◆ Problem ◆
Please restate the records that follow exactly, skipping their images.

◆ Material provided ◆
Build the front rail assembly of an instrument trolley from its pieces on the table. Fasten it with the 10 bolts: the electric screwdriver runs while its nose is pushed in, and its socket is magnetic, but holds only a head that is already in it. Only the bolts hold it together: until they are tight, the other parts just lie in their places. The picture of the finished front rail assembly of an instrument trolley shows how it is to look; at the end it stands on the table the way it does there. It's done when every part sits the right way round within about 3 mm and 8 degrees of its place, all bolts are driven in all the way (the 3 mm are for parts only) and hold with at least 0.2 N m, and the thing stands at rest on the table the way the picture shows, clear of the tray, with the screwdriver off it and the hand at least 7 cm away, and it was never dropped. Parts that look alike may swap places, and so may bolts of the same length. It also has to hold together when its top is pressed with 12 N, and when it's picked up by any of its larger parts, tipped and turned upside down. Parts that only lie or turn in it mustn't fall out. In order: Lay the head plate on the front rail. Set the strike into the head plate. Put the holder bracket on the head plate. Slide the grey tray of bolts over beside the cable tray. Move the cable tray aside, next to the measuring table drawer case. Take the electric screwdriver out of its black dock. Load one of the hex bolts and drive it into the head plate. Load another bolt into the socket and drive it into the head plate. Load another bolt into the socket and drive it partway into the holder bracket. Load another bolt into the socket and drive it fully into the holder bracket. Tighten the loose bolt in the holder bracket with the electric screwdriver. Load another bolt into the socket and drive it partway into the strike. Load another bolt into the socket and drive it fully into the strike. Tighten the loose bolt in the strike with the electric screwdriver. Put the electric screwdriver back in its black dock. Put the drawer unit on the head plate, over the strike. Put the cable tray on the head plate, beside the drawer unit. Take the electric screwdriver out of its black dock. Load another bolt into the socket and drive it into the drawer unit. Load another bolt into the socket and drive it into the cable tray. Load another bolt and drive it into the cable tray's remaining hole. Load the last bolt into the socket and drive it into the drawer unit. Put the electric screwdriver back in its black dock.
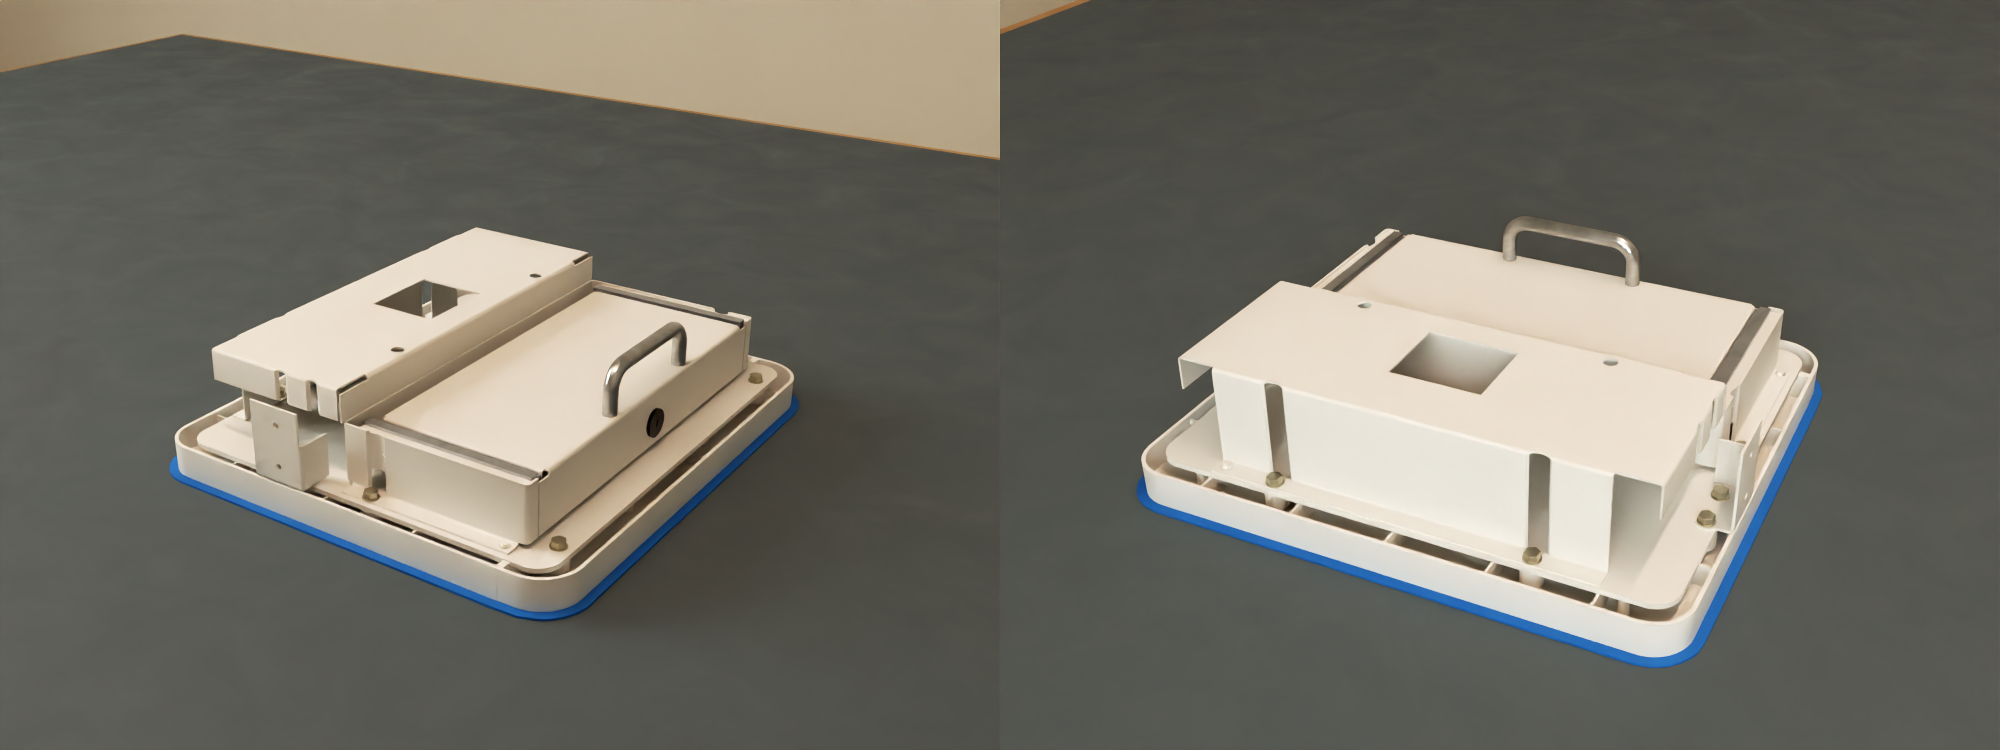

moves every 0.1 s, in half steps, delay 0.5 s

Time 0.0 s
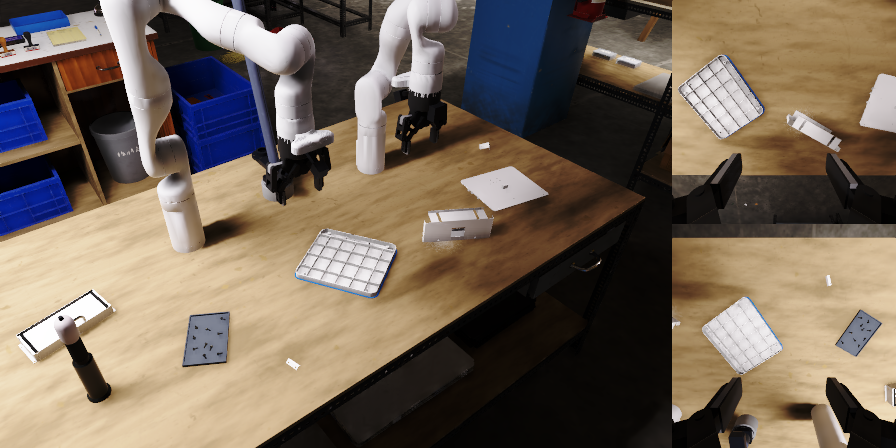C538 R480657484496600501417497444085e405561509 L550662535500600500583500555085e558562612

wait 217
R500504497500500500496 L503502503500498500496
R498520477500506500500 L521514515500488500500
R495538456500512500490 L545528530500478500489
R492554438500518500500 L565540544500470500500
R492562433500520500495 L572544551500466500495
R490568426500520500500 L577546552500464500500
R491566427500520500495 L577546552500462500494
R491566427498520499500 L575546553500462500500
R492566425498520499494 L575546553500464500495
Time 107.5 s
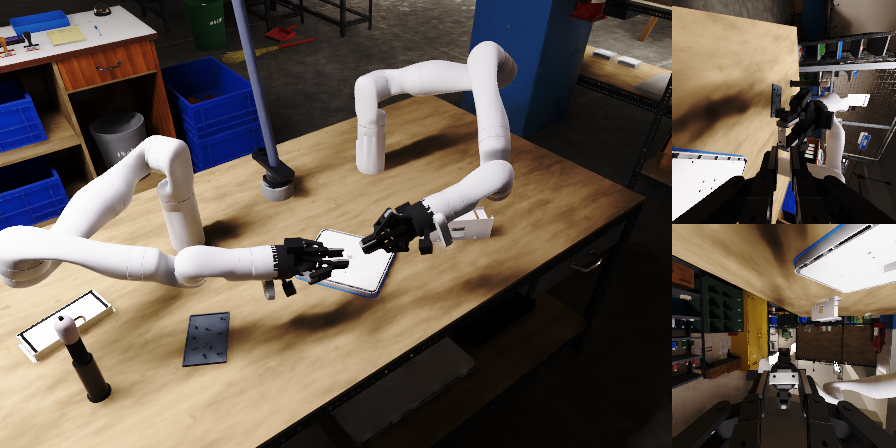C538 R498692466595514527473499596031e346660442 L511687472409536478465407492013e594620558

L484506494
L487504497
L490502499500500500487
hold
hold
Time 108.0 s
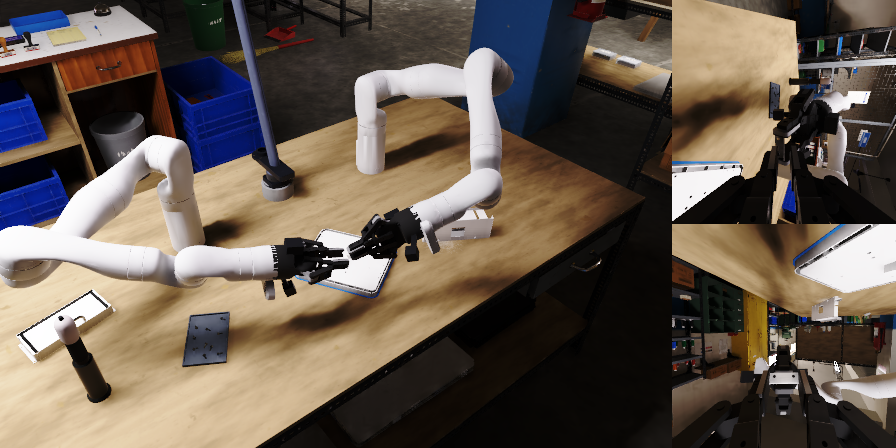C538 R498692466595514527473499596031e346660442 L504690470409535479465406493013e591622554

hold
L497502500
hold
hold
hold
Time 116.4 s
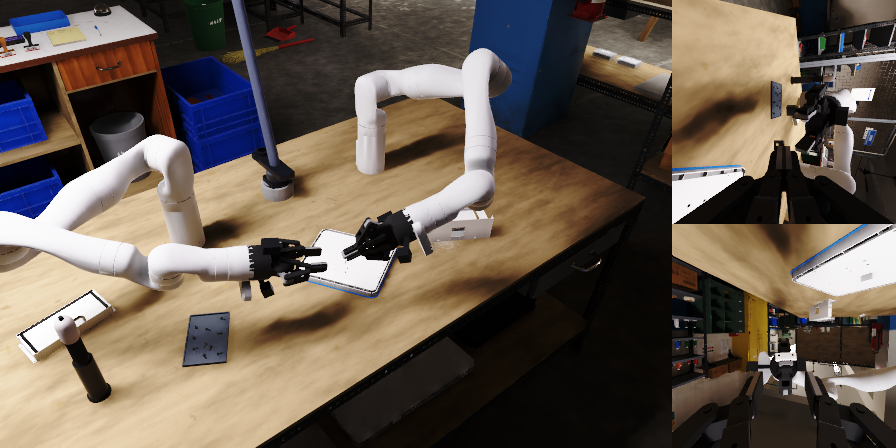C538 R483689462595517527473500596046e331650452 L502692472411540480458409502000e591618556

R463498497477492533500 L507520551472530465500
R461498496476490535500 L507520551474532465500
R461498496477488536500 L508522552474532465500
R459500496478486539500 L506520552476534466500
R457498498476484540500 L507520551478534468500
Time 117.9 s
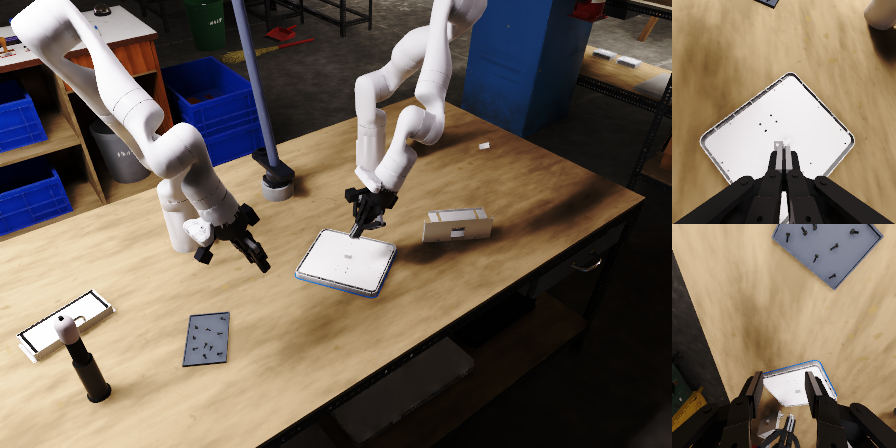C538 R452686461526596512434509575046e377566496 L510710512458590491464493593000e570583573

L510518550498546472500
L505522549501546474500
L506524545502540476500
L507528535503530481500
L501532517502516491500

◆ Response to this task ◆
Build the front rail assembly of an instrument trolley from its pieces on the table. Fasten it with the 10 bolts: the electric screwdriver runs while its nose is pushed in, and its socket is magnetic, but holds only a head that is already in it. Only the bolts hold it together: until they are tight, the other parts just lie in their places. The picture of the finished front rail assembly of an instrument trolley shows how it is to look; at the end it stands on the table the way it does there. It's done when every part sits the right way round within about 3 mm and 8 degrees of its place, all bolts are driven in all the way (the 3 mm are for parts only) and hold with at least 0.2 N m, and the thing stands at rest on the table the way the picture shows, clear of the tray, with the screwdriver off it and the hand at least 7 cm away, and it was never dropped. Parts that look alike may swap places, and so may bolts of the same length. It also has to hold together when its top is pressed with 12 N, and when it's picked up by any of its larger parts, tipped and turned upside down. Parts that only lie or turn in it mustn't fall out. In order: Lay the head plate on the front rail. Set the strike into the head plate. Put the holder bracket on the head plate. Slide the grey tray of bolts over beside the cable tray. Move the cable tray aside, next to the measuring table drawer case. Take the electric screwdriver out of its black dock. Load one of the hex bolts and drive it into the head plate. Load another bolt into the socket and drive it into the head plate. Load another bolt into the socket and drive it partway into the holder bracket. Load another bolt into the socket and drive it fully into the holder bracket. Tighten the loose bolt in the holder bracket with the electric screwdriver. Load another bolt into the socket and drive it partway into the strike. Load another bolt into the socket and drive it fully into the strike. Tighten the loose bolt in the strike with the electric screwdriver. Put the electric screwdriver back in its black dock. Put the drawer unit on the head plate, over the strike. Put the cable tray on the head plate, beside the drawer unit. Take the electric screwdriver out of its black dock. Load another bolt into the socket and drive it into the drawer unit. Load another bolt into the socket and drive it into the cable tray. Load another bolt and drive it into the cable tray's remaining hole. Load the last bolt into the socket and drive it into the drawer unit. Put the electric screwdriver back in its black dock.

moves every 0.1 s, in half steps, delay 0.5 s

Time 0.0 s
C538 R480657484496600501417497444085e405561509 L550662535500600500583500555085e558562612

wait 217
R500504497500500500496 L503502503500498500496
R498520477500506500500 L521514515500488500500
R495538456500512500490 L545528530500478500489
R492554438500518500500 L565540544500470500500
R492562433500520500495 L572544551500466500495
R490568426500520500500 L577546552500464500500
R491566427500520500495 L577546552500462500494
R491566427498520499500 L575546553500462500500
R492566425498520499494 L575546553500464500495
Time 107.5 s
C538 R498692466595514527473499596031e346660442 L511687472409536478465407492013e594620558

L484506494
L487504497
L490502499500500500487
hold
hold
Time 108.0 s
C538 R498692466595514527473499596031e346660442 L504690470409535479465406493013e591622554

hold
L497502500
hold
hold
hold
Time 116.4 s
C538 R483689462595517527473500596046e331650452 L502692472411540480458409502000e591618556

R463498497477492533500 L507520551472530465500
R461498496476490535500 L507520551474532465500
R461498496477488536500 L508522552474532465500
R459500496478486539500 L506520552476534466500
R457498498476484540500 L507520551478534468500
Time 117.9 s
C538 R452686461526596512434509575046e377566496 L510710512458590491464493593000e570583573

L510518550498546472500
L505522549501546474500
L506524545502540476500
L507528535503530481500
L501532517502516491500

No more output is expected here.